Bet it still ends up a best seller...
Glen will buy ever copy and give them away to his devoted Fans !
The Palin Maneuver!
Chris Kattan?
Kato Kaelin?
Carlos Mencia?
The Girl has to be played by Amy Sedaris.
Or Wendy Williams.
Just imagine Kristen Wiig doing a Natalie Portman impersonation.
Or Macgruber saying: "Don't tease the panther."
:-)
To all the people who buys this man's books:
Brain cell
You just lost it if you bought that book.
SMH!
He's PROUD of this?
The Underdone Dodo
-
At least 5 of the 10 cited turning points don't qualify. Got anything else? Or is that crap the best he's got?
-
This book sounds like something Michael Scott would have written... Agent Michael Scarn would fit in neatly in this story, I bet.
"Oh Molly, you stole my heart, like ACORN stole the election from Obama."
"Let's make sweet, sweet conspiracies together."
ok, send my advance to a numbered swiss account.
It's still Snoopy's best novel.
I'm pretty sure it was supposed to be "python" and not "panther."
Better suited to Beck's ego.
It's not that hard to mix politics and fiction, if you're talented enough to create situations hydrated with imagination. Beck's imagination is solely concerned with scoring cheap political points with the tinfoil-hatted mob that slavers over his every syllable.
Randy
Randy
Don't tease the panther? I know what Glenn intends for it to mean, but think about that terrible turn of speech for a moment. I understand the admonitions not to stir up a hornets nest or poke a bear with a stick, the consequences are obvious. Hornets will sting you and a bear will maul you, so you don't test them.

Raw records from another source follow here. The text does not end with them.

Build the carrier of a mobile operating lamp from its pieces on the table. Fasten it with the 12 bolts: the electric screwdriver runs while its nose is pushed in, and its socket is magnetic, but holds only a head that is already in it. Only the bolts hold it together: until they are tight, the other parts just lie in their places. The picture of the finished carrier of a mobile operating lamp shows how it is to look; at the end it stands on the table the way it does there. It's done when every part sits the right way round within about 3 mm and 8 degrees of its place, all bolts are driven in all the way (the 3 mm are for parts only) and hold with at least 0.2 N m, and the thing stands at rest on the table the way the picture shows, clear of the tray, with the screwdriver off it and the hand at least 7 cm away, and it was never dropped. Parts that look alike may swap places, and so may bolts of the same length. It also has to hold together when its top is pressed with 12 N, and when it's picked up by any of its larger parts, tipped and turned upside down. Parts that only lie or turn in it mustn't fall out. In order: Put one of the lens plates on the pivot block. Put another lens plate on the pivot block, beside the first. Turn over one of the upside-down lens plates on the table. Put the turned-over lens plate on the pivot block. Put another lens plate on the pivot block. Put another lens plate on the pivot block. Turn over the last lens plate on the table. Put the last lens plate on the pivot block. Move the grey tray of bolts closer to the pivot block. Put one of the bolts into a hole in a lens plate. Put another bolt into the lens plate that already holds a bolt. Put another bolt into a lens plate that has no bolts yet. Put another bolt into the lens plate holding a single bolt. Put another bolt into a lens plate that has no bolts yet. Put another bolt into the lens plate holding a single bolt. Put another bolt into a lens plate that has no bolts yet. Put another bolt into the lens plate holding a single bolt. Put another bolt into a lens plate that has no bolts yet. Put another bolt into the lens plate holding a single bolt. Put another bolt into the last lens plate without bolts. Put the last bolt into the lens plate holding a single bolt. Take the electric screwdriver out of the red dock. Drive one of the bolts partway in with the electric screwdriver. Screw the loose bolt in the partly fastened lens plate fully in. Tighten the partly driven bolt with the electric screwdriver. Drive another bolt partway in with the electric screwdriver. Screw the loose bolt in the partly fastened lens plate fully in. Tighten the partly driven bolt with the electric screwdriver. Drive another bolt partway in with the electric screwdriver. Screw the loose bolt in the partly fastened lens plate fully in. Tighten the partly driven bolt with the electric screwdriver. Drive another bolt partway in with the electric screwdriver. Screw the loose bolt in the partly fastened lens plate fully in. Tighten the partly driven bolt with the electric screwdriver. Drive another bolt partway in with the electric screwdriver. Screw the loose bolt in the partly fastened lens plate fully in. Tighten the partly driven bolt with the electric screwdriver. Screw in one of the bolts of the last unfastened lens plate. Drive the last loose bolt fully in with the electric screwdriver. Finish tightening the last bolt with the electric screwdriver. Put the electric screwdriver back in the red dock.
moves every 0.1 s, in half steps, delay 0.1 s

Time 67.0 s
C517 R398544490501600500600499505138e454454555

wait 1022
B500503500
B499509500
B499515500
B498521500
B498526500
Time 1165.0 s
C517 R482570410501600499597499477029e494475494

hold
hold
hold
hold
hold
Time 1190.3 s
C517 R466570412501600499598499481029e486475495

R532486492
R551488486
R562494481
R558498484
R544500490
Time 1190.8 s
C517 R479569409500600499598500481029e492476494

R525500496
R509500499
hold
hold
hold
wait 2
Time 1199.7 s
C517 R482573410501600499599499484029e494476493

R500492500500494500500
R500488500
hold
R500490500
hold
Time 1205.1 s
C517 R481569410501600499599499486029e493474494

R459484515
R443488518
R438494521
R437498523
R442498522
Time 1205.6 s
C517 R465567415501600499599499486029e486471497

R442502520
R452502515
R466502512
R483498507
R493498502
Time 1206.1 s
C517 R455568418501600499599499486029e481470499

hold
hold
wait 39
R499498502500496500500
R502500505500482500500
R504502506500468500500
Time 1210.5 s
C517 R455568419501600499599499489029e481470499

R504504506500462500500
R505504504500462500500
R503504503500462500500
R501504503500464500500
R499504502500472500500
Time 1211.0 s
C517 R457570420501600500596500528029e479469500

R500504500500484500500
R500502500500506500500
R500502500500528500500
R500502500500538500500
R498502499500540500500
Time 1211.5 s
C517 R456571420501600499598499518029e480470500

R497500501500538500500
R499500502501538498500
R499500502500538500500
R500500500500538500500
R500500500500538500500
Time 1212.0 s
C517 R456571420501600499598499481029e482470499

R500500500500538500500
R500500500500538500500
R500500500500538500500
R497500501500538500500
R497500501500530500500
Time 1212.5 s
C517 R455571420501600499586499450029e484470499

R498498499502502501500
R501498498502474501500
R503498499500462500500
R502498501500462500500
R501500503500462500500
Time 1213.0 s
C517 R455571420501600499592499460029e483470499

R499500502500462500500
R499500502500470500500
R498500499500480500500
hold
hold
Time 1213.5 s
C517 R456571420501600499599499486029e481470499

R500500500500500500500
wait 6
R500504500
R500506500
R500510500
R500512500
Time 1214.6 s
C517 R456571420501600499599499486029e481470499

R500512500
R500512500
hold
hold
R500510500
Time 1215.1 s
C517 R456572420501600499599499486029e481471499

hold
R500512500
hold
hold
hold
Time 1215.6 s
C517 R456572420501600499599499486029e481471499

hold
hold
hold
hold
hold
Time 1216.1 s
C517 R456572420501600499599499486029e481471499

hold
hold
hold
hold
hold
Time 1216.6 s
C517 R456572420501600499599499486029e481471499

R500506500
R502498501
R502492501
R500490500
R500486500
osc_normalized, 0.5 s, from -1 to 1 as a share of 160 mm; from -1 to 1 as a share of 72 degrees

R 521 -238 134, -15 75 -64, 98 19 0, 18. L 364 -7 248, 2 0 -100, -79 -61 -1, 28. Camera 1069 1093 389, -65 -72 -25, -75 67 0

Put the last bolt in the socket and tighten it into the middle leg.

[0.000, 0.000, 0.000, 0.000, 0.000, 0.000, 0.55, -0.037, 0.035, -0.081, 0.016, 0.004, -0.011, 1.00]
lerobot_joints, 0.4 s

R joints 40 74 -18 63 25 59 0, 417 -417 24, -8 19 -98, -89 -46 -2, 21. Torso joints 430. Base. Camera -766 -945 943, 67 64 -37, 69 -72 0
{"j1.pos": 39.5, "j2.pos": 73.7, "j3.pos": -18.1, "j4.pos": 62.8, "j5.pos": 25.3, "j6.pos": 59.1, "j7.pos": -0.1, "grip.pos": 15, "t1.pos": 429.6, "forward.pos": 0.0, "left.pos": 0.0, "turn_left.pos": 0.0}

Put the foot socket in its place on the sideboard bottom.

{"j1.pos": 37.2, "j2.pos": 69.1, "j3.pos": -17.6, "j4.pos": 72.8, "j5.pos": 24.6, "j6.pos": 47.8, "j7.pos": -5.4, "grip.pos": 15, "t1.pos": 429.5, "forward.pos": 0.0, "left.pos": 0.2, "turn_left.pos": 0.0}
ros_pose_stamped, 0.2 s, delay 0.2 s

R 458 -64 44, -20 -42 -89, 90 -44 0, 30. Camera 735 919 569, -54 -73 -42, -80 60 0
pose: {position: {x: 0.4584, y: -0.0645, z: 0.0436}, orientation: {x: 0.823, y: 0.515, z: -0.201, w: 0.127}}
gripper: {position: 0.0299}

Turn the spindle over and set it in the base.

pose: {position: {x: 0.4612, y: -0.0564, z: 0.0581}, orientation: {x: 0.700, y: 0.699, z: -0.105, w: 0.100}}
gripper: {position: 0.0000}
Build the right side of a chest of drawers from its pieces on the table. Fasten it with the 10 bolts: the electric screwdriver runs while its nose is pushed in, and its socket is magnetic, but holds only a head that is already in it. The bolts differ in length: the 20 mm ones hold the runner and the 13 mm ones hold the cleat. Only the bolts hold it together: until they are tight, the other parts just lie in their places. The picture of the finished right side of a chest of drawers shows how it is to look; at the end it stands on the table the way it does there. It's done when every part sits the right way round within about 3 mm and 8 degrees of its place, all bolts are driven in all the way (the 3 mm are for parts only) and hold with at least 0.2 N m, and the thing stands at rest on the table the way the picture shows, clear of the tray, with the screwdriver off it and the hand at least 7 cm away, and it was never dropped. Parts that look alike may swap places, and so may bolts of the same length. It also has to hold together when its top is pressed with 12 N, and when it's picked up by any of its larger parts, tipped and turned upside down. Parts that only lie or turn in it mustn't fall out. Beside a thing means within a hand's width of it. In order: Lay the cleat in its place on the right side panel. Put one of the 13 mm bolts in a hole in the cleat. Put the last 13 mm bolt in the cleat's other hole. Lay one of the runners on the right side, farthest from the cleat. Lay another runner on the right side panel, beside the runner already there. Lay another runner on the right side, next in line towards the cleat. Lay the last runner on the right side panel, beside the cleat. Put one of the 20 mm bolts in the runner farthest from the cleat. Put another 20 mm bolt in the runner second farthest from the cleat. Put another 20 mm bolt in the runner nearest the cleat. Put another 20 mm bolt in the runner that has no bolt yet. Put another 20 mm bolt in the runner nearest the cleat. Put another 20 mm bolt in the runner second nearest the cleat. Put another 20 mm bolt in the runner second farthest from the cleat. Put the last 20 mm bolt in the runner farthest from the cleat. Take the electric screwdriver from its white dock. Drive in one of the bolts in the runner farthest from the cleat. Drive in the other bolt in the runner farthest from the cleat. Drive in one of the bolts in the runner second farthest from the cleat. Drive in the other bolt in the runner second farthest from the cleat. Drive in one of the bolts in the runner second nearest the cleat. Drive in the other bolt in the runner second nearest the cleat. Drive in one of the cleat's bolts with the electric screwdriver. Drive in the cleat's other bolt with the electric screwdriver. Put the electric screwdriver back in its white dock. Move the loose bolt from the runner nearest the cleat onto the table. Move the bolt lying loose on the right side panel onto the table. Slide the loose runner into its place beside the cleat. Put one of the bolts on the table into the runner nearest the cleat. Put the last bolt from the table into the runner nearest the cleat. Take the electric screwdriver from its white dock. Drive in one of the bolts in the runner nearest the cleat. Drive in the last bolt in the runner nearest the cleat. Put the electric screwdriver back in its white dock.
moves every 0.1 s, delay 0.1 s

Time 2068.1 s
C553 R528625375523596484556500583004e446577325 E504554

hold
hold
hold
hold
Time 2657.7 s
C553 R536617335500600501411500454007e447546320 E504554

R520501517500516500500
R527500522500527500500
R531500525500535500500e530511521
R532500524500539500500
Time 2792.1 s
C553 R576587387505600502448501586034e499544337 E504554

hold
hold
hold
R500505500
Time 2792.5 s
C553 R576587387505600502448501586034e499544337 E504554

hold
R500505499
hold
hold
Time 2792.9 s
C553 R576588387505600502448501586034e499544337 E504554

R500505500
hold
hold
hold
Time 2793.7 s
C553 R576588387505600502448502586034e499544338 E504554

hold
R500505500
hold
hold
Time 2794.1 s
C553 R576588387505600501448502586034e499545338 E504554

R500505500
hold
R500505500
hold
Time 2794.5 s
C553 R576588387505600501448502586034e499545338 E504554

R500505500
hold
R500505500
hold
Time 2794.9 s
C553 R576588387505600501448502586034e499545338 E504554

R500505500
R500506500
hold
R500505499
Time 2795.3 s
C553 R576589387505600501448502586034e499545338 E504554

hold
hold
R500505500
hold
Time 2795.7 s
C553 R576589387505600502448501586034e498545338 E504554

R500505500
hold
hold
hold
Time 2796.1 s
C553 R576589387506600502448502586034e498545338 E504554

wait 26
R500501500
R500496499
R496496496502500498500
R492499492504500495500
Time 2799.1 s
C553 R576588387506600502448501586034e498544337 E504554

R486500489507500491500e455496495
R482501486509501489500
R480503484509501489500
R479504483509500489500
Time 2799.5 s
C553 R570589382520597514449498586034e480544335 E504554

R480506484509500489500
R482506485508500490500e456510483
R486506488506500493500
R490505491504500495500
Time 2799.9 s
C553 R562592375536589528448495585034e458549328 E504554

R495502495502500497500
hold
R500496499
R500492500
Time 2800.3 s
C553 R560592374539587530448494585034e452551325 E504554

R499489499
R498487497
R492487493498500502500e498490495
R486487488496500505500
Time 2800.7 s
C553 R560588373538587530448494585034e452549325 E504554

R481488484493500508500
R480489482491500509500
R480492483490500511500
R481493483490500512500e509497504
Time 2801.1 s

Are panthers known for imposing their sexual will on those that entice them or tempt fate with them? Will an ill-advised nanny-nanny-boo-boo directed at a panther see you buggered within an inch of your life? Are panthers the sex offenders of the animal kingdom? Who knew?
Just reading this synopsis made me gag. He might as well have started with, "it was a dark and stormy night".
Lord that is awful. This man has NO ability and obviously the editors were to busy laughing to tell him how terrible it was because they knew there were enough beckbots to buy this and claim it the greatest novel in history.
The key to Beck's appeal is that the uneducated find him fascinating - one of his rants claimed that Rockefeller Plaza - endowed by the country's big capitalist, was rife with Commie symbolism... no one took a deep breath and wondered at the insane contradiction.. The right is fat and happy and full of hate - and Glenn is their perfect party balloon.